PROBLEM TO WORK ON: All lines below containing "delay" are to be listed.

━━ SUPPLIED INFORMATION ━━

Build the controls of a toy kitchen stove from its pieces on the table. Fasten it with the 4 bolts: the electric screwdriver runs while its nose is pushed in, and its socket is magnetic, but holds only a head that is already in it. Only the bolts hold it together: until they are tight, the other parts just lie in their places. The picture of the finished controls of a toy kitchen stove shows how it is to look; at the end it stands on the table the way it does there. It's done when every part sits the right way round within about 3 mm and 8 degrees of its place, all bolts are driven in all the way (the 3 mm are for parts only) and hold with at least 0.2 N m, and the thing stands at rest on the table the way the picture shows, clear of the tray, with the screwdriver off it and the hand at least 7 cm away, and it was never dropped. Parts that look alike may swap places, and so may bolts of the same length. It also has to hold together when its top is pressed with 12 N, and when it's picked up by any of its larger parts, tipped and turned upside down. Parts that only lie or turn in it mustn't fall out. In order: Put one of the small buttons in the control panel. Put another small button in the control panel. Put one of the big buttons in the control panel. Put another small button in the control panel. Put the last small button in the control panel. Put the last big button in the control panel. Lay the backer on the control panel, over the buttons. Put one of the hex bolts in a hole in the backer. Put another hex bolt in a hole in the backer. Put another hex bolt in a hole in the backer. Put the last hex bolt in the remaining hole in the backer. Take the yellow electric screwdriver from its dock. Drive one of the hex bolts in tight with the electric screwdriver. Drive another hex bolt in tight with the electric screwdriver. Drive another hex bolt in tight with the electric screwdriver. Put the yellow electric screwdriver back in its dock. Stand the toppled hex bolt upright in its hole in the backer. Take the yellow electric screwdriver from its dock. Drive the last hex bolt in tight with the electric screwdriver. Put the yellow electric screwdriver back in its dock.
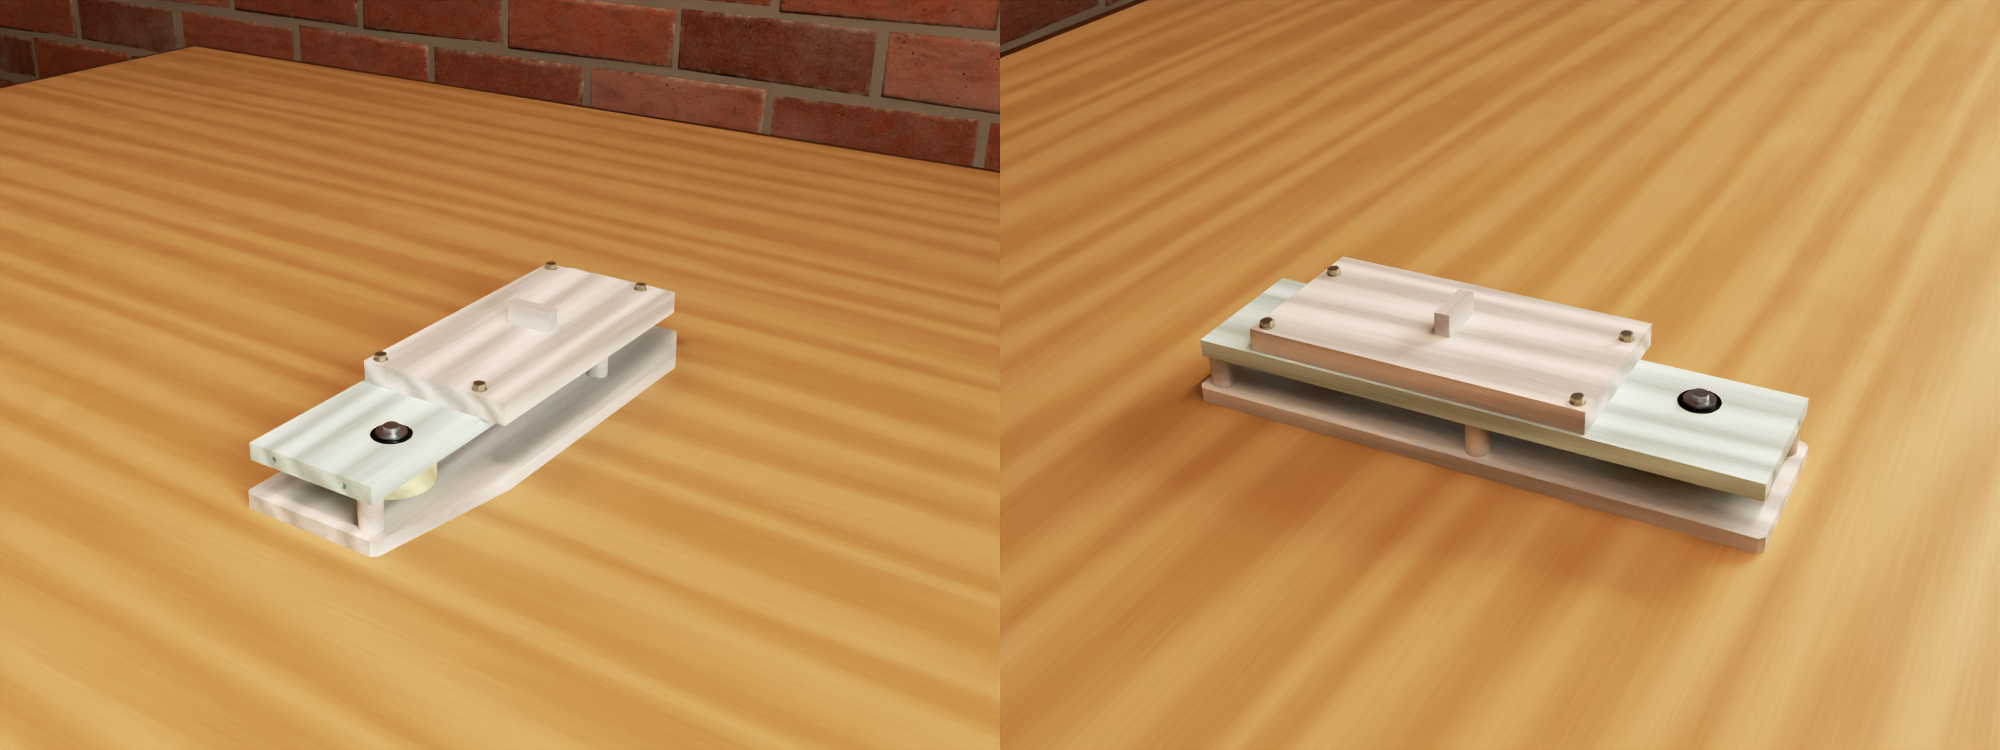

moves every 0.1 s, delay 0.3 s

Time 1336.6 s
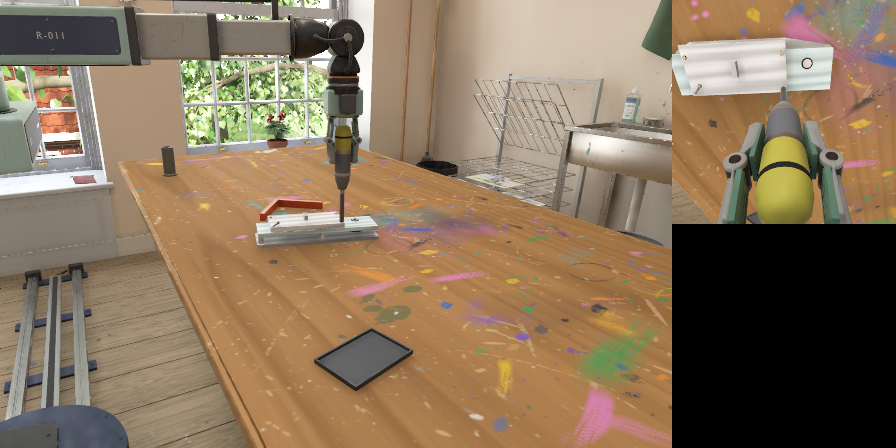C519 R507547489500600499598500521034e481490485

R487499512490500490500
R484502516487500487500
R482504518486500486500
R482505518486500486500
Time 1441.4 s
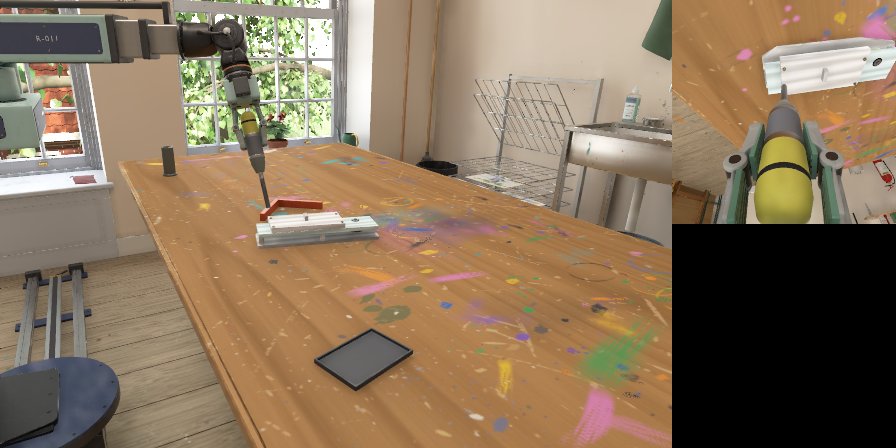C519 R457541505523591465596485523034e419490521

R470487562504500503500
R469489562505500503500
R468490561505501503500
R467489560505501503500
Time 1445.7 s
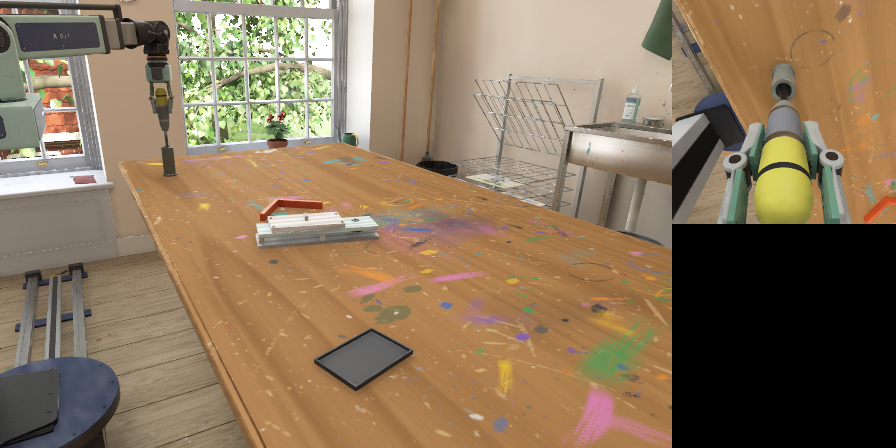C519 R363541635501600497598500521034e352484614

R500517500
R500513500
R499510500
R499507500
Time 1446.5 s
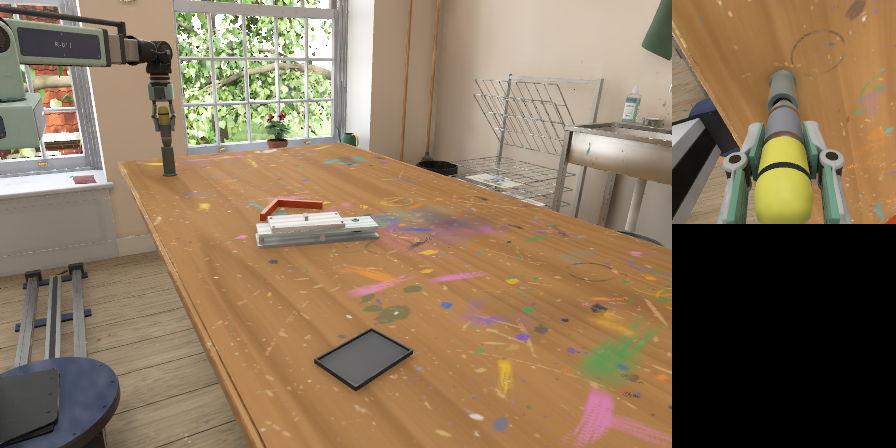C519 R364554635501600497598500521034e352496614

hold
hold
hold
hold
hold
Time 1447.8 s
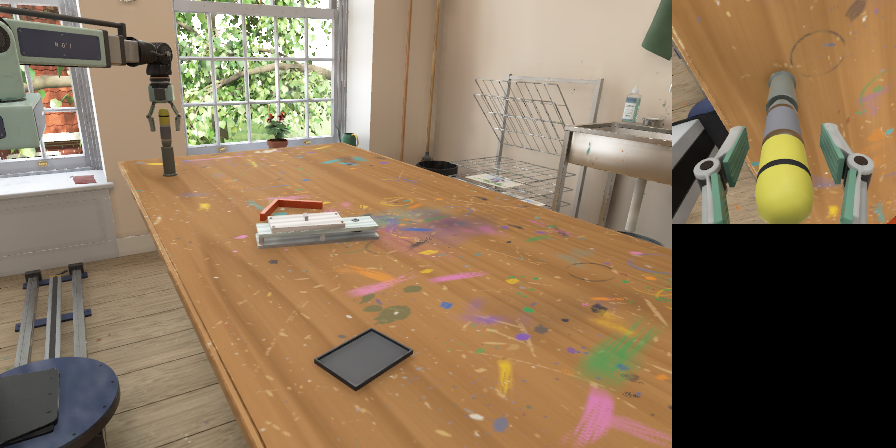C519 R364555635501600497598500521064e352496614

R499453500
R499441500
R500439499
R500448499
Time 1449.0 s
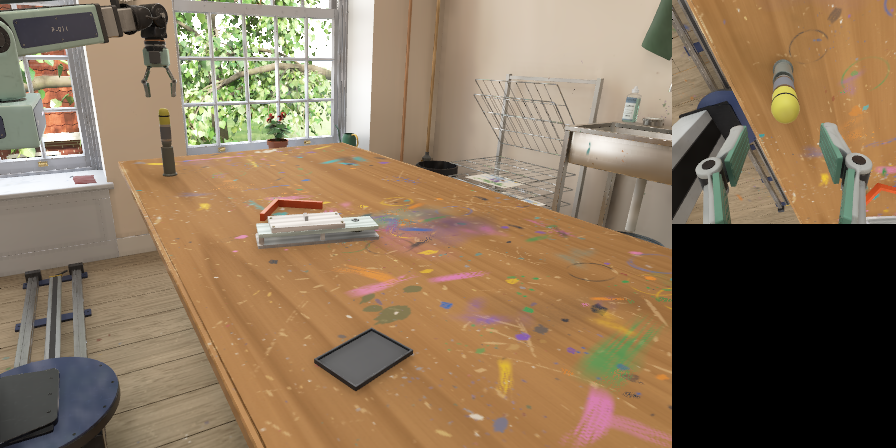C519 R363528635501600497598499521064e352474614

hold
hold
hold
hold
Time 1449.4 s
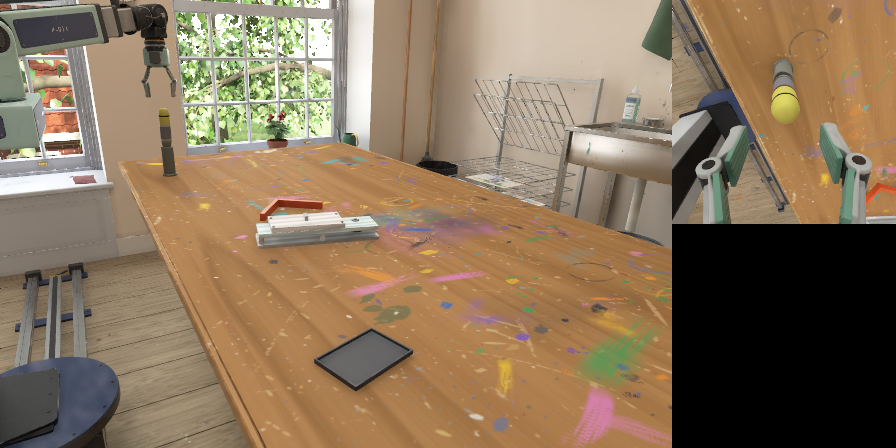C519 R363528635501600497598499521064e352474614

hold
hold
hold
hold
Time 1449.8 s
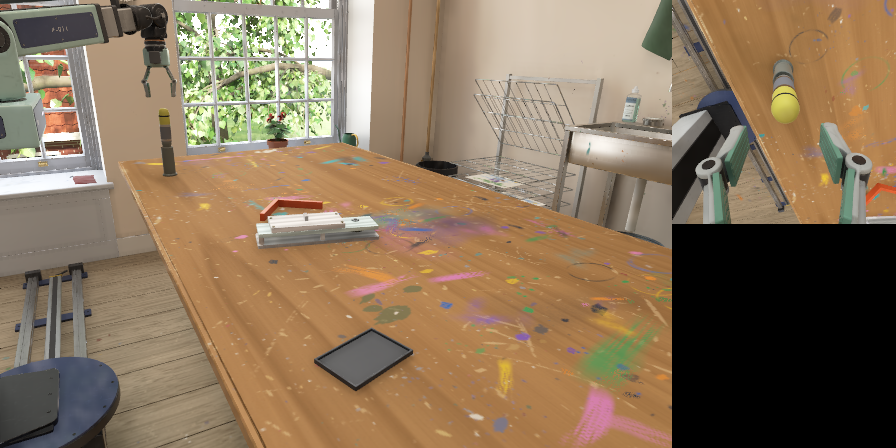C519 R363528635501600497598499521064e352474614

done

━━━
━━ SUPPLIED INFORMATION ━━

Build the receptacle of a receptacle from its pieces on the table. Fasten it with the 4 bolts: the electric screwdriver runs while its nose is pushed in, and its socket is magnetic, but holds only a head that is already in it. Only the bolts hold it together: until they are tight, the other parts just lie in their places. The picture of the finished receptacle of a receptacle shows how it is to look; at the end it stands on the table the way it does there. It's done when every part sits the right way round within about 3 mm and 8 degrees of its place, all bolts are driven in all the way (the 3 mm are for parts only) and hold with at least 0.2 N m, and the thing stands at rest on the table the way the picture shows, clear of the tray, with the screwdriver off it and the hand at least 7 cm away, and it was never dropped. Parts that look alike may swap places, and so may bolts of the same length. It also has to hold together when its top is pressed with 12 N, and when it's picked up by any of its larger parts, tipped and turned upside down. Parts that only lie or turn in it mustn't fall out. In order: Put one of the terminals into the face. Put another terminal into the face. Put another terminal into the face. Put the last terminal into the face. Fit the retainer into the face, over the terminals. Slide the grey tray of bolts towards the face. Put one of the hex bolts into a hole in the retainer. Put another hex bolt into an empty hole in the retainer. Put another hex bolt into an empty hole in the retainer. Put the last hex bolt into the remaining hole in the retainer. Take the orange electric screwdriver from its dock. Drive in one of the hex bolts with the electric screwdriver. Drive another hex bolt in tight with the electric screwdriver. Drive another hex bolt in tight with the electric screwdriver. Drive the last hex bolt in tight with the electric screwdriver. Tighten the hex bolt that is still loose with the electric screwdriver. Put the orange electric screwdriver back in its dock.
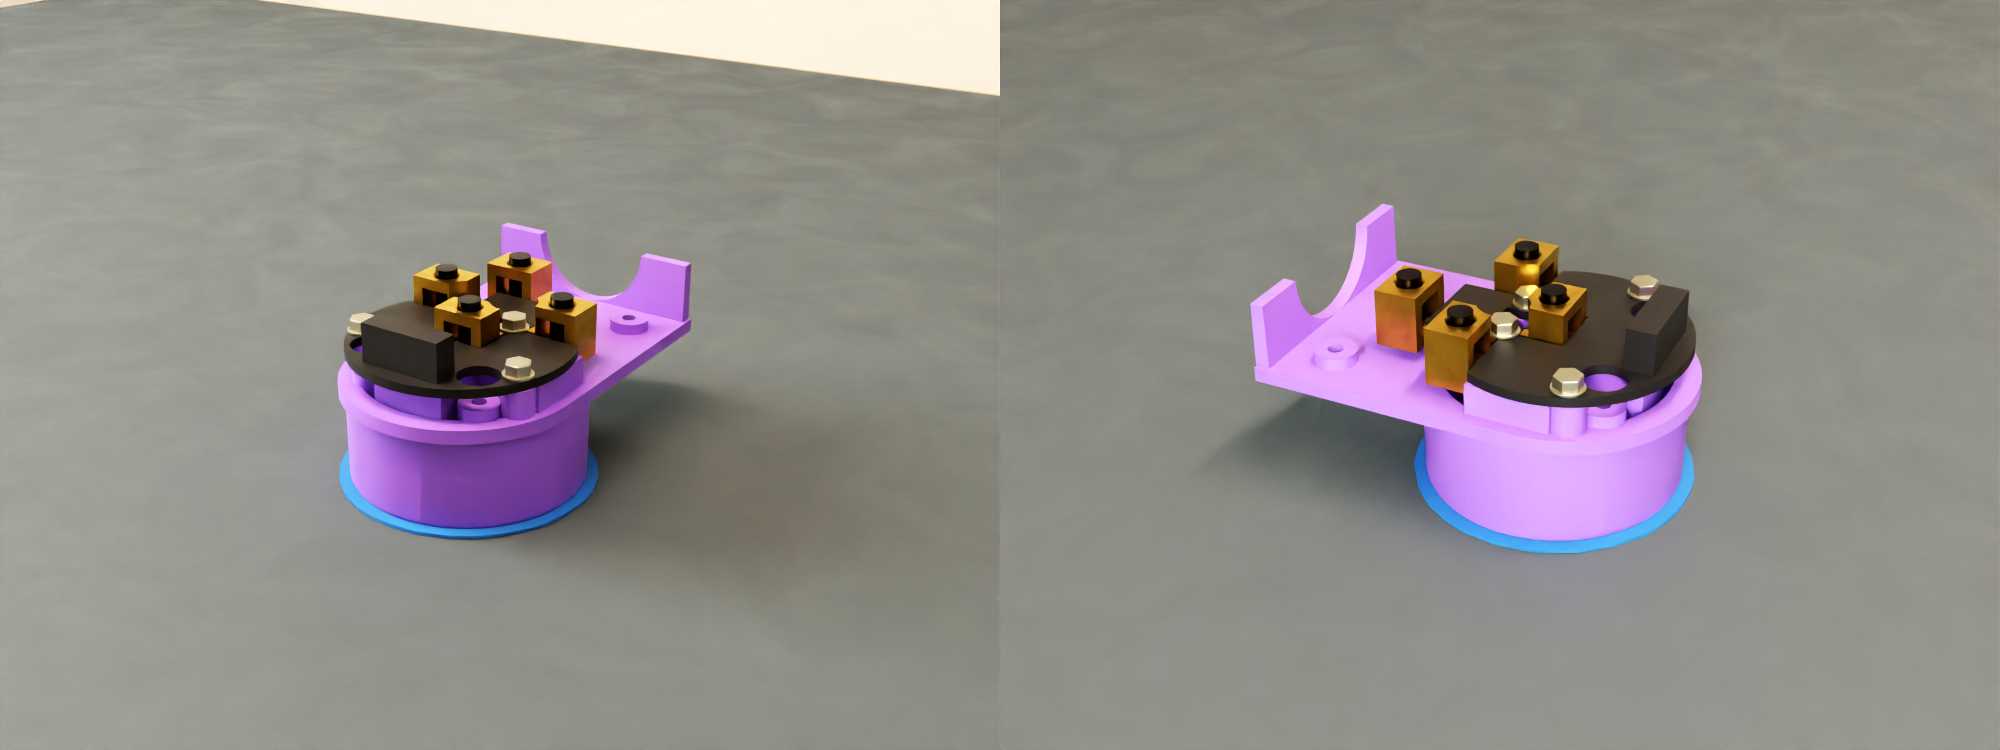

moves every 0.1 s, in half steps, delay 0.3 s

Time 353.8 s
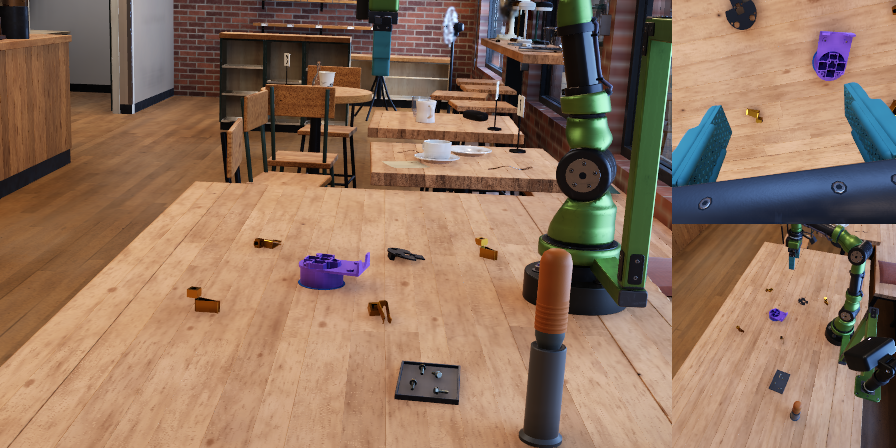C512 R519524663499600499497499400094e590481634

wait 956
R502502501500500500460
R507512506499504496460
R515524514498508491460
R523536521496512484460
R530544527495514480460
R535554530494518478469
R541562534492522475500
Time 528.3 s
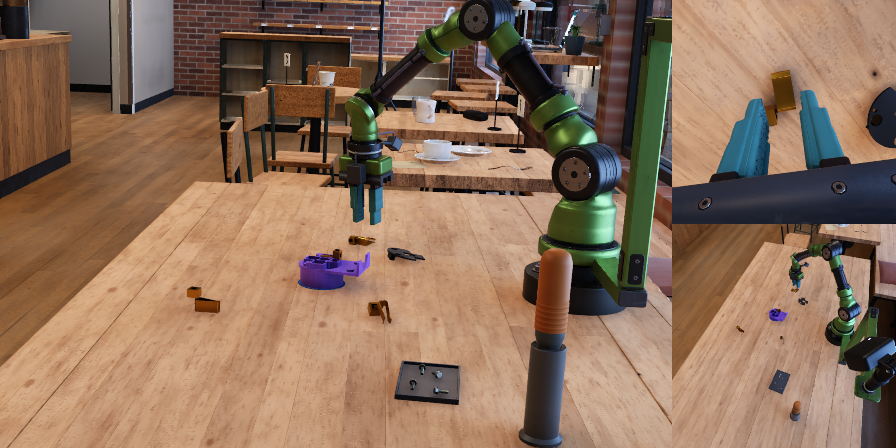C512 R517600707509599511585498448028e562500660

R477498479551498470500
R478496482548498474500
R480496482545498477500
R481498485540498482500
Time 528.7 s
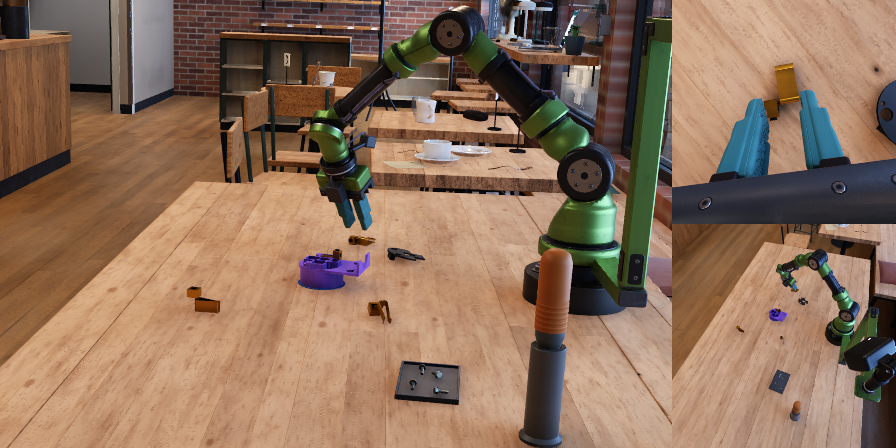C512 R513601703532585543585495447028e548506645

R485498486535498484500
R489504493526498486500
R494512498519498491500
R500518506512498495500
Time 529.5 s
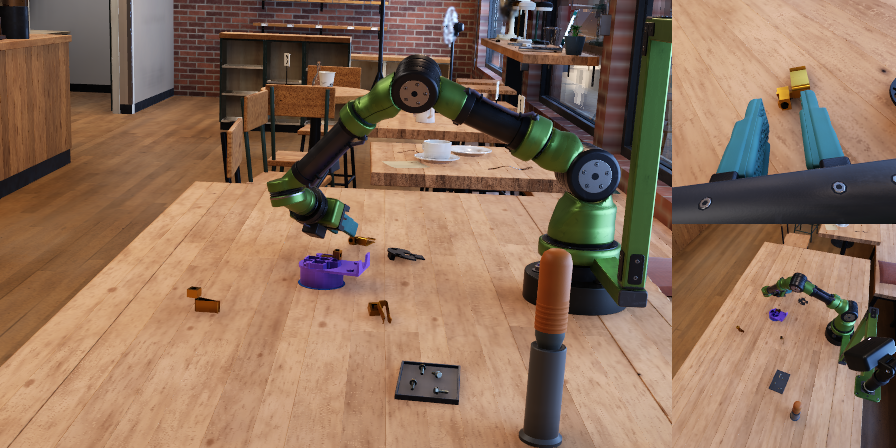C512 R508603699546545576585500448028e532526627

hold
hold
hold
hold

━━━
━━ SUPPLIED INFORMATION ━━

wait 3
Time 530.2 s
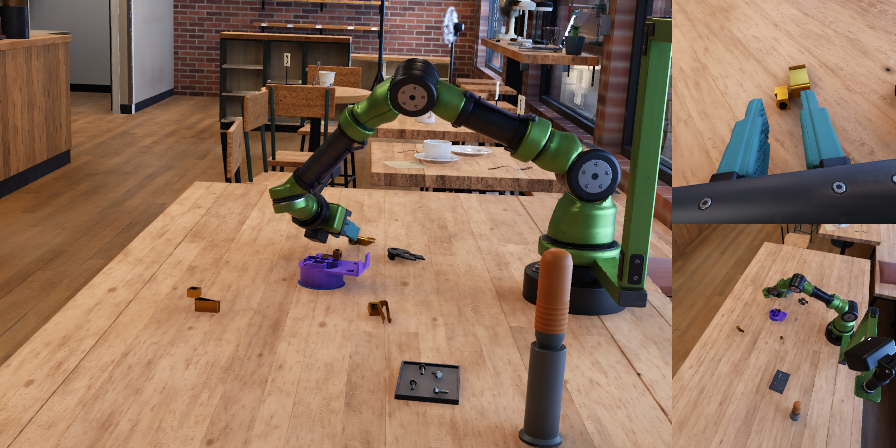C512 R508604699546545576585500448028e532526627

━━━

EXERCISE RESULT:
moves every 0.1 s, delay 0.3 s
moves every 0.1 s, in half steps, delay 0.3 s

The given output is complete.